Final-Project

Our project aims to perform sentiment analysis on Twitter data using PySpark, employing a comprehensive array of advanced technologies, including but not limited to Word2Vec, Multi-Layer Perceptron Classifier, Naive Bayes, and nltk. Through the integrated application of these techniques, our focus is on delving into the emotional content within Twitter text to gain a more holistic understanding of users' emotional inclinations and attitudes.

Main.py

This Python script utilizes PySpark, a distributed data processing framework, to perform sentiment analysis on Twitter data. The analysis involves preprocessing, text transformation using Word2Vec, and classification using a Multilayer Perceptron (MLP) neural network.

NLTK tokenization.ipynb

The script demonstrates a comprehensive approach to sentiment analysis on Twitter data using PySpark, incorporating data preprocessing, text cleaning, Word2Vec embedding, and training an MLP model. The chosen evaluation metrics provide insights into the model's performance in classifying sentiments on the testing set.

NaiveBayes.py

The script involves several steps, including data preprocessing, natural language processing (NLP) techniques, and the training and evaluation of a Naive Bayes classifier for sentiment analysis.

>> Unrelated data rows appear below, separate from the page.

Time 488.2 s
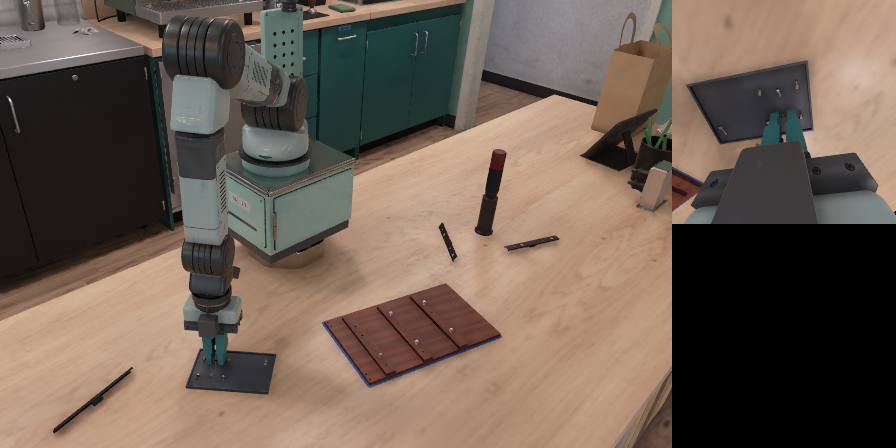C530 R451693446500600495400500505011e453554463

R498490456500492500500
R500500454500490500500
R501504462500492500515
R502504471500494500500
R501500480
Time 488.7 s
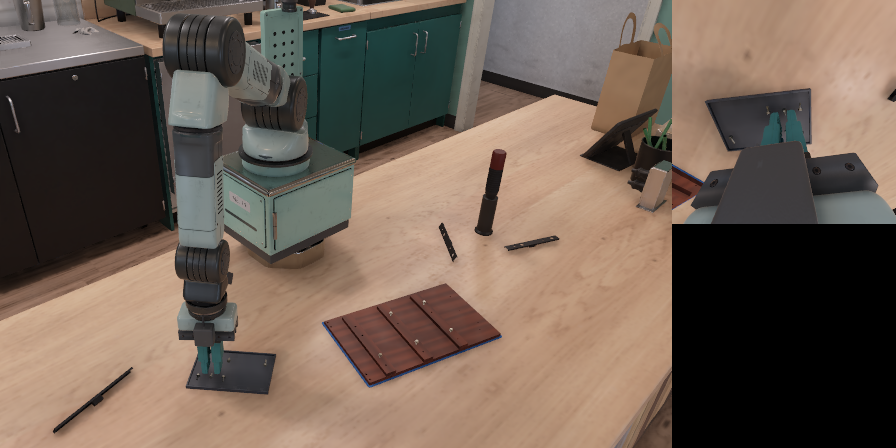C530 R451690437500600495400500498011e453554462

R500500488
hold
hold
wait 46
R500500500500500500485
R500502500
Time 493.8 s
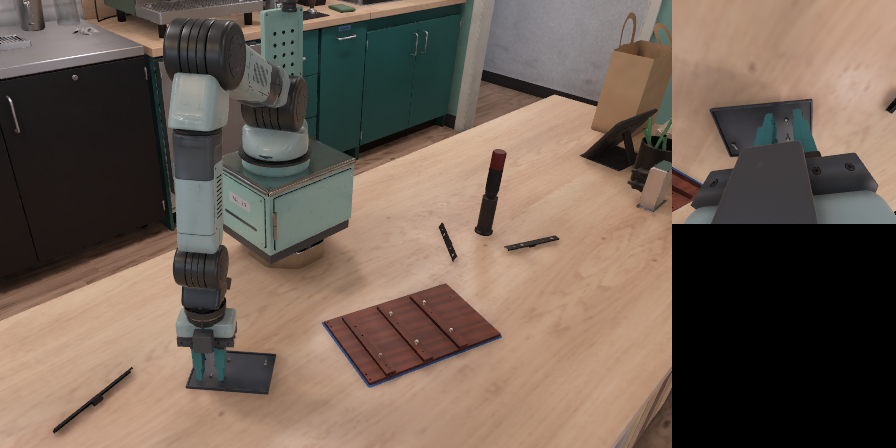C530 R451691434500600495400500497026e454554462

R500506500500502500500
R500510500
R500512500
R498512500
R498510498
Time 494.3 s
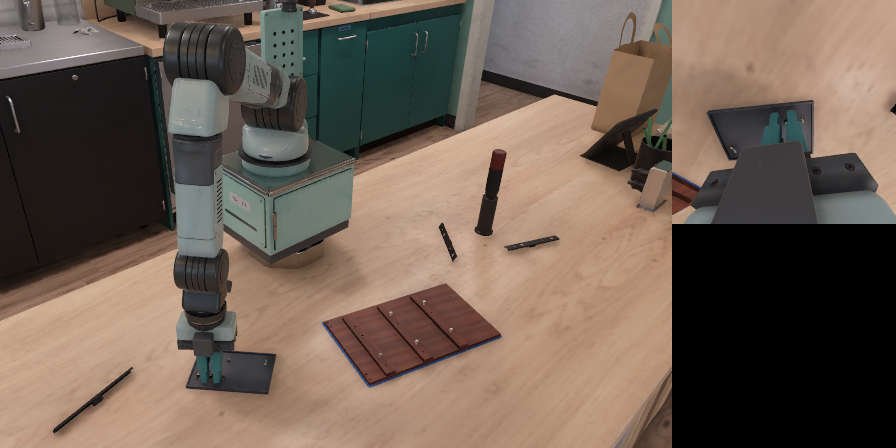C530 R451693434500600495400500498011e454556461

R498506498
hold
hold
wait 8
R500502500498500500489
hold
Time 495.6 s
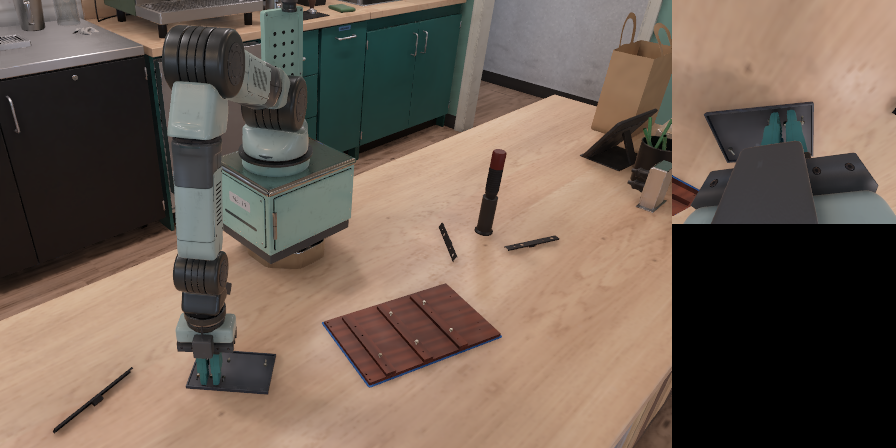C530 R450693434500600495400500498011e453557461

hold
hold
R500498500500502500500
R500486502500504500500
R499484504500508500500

SentimentAnalysis_NonSpark.ipynb

This script reads the raw data, performs text preprocessing, and conducts initial visualization. It involves training some classic machine learning algorithms as well as a Pretrained Transformer Bert model. The prediction results are presented through a report, confusion matrix, and bar graph. The last image displays a portion of the results from the BERT model, limited by time and computing resources.

Remind

Make sure to have the necessary libraries and dependencies installed before running the script.